Por Fabian Chacur

Nos últimos três segundos de Bom Selvagem, CD que gravou com a banda Pandemonium e lançado pelo selo independente Blues Time, Serguei solta uma frase básica e direta: o rock and roll não nasceu para ser perfeito. Mas, ironicamente, este é o trabalho mais próximo disso que o lendário cantor e compositor já conseguiu lançar em seus quase 50 anos de carreira.

Essa figura folclórica do rock brasileiro nasceu em 1933, ou seja, dois anos antes do que Elvis Presley e 22 anos antes do início do rock and roll enquanto fenômeno de massas com o estouro de Rock Around The Clock, com Bill Haley & His Comets. Ele viu a criança nascer, e ajudou a embalá-la no Brasil.

Sempre lembrado como o cara que namorou Janis Joplin, Serguei é o roqueiro em estado puro. Seu canto é rouco, frequentemente desafinado, gritado, mesmo. Mas com uma personalidade que supera toda e qualquer deficiência. Uma assinatura própria e forte.

Ironicamente, durante esses anos todos ele gravou muito pouco. Apenas alguns compactos (compilados em seminal coletânea lançada pelo genial Luis Carlos Calanca e sua Baratos Afins) e um pela BMG, com produção abaixo do que ele mereceria.

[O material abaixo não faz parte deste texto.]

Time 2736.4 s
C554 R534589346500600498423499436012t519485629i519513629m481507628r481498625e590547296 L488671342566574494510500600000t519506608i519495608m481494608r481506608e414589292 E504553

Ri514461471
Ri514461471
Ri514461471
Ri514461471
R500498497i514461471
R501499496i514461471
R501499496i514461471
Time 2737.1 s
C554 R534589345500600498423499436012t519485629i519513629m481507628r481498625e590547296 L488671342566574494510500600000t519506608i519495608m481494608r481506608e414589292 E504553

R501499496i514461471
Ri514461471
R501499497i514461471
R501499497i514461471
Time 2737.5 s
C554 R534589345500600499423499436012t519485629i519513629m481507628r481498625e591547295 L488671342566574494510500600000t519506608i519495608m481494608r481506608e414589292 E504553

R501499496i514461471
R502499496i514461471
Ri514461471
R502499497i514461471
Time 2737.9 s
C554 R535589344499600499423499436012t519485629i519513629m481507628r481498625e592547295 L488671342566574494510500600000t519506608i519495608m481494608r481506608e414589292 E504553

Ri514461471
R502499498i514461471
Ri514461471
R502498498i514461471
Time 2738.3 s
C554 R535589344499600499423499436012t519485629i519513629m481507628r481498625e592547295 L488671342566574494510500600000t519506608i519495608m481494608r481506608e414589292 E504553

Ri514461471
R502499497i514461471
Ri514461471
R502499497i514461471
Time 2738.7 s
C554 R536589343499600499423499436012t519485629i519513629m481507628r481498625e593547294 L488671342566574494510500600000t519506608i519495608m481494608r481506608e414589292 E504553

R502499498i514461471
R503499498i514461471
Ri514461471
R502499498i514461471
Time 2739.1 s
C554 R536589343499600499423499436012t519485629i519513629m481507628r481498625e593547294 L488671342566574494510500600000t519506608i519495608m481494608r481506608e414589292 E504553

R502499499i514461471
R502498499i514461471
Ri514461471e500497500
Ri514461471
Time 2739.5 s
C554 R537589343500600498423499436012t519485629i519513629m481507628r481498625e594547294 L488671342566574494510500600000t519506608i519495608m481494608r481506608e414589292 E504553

Bom Selvagem registra a reunião entre o Iggy Pop brasileiro e a banda carioca Pandemonium, há 18 anos na estrada e um sólido grupo de rock básico, com forte tempero de hard rock, punk e até eventuais elementos de ritmos brasileiros.

O time é integrado por André (vocal), Nilson Jr. (baixo e vocais), Alex Anjo (bateria e vocais) e Diego (guitarra). André assume o vocal principal de algumas canções, como as boas Marginal, Poder Paralelo e Eu Não Volto Mais, e mostra voz potente e muita personalidade.

Alpha Centauro, dueto de André e Serguei, tem levada misturando samba e hard rock a la Planet Hemp, enquanto Burro Cor de Rosa mostra Serguei encarando um balanço funk-hard a la Hendrix.

Rolava Bethânia é releitura da inacreditável versão feita por Tavinho Paes para o clássico de Chuck Berry Roll Over Beethoven e é para dançar e morrer de rir, assim como as hilariantes Rock do Pai, Ouriço e Tô Na Lona.

E tem também uma releitura bem básica de Sweet Home Chicago, de Robert Johnson, com direito a solo de gaita e tudo, prova de que Serguei sempre soube beber da fonte do pai do rock, jazz, soul etc (e tome etc!).

No geral, Bom Selvagem é a prova de que, sim, Serguei é muito mais do que apenas uma curiosidade do passado, com muito pique, raça e imperfeição da melhor qualidade. Não é para quem curte elaboração, rock progressivo e coisas assim. Mas se o seu negócio é diversão e sujeira sonora, vale a aposta.